More important to the Nazis than creating new Germans, however, was getting rid of non-Germans. General Plan East, the Nazis’ blueprint for Eastern Europe, called for murder on a scale undreamed of in human history. Mr. Mazower quotes Erhard Wetzel, a Nazi “race expert,” who estimated that Germanizing the East would require getting rid of “some 60-65 million people,” starting with 20 million Poles, who were “the most dangerous of all the alien ethnic groups which the Plan envisages for resettlement.” When the Germans launched Operation Barbarossa, the invasion of the Soviet Union, in 1941, Goering looked forward to “the biggest mass death in Europe since the Thirty Years War.” Some planners in the SS, where the younger, more ideological, and visionary Nazis tended to congregate, did not want to stop even at the Urals, the traditional border between Europe and Asia. Wetzel was already worried about the race war that would ensue when German colonists brushed up against “a Great Asia and an independent India,” which “posed a greater long-term threat to Europe’s racial purity than even the Slavs.”

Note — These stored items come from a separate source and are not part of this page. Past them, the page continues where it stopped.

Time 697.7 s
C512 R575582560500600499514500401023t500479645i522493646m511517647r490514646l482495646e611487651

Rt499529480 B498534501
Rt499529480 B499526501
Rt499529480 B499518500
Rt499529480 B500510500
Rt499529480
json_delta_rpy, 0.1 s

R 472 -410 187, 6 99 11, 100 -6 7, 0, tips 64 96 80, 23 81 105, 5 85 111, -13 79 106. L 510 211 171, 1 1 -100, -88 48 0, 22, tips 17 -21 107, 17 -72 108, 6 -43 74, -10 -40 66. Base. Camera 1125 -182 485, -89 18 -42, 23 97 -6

Moments like these underscore one of the major themes of “Hitler’s Empire,” which is that the Holocaust, now remembered as the greatest of the Nazis’ crimes, was actually just a prelude to what they had in mind. Because of the central role of anti-Semitism in Nazi ideology, the Nazis made the extermination of the Jews their first priority. But there is every reason to believe that the techniques the Nazis perfected in the Holocaust would have been used, in the event of a German victory, to clear all of Eastern Europe for German settlement. Poles and Ukrainians who eagerly assisted in killing Jews in 1941-2 began to realize, as the war stretched on, that their turn might be next. Mr. Mazower quotes one German officer in Poland who explained that the Polish resistance was fueled by the Poles’ belief that the Holocaust offered “an atrocious picture of their own destiny.” Reinhard Heydrich, the SS ruler of what had been Czechoslovakia, spoke of sending millions of Czechs to Siberia — a clear echo of the euphemism used for the Jewish genocide, “resettlement in the East.”
What strikes the reader most forcibly in “Hitler’s Empire” is the bizarrely casual way in which the Nazis disposed of lives and nations. They lacked respect, not just for human life, but for reality itself; as Hannah Arendt put it, their totalitarianism was an “experiment against reality.” Especially after the amazing victories of 1940, Hitler believed that anything he desired could be made to happen. This nearly psychotic grandiosity helps to explain the consistently self-defeating quality of Nazi policy in so many areas explored by Mr. Mazower. Hitler killed millions upon millions of Jews and Soviet POWs, even as the Reich faced severe labor shortages; he treated the Poles and Ukrainians as slave races, instead of enlisting them as allies against the hated Soviets; he refused to allow the Wehrmacht to fall back to defensible positions, insisting that tactical retreat was equivalent to treason. In all these ways and more, Mr. Mazower shows, the ideology that fueled Hitler’s empire also ensured its swift destruction.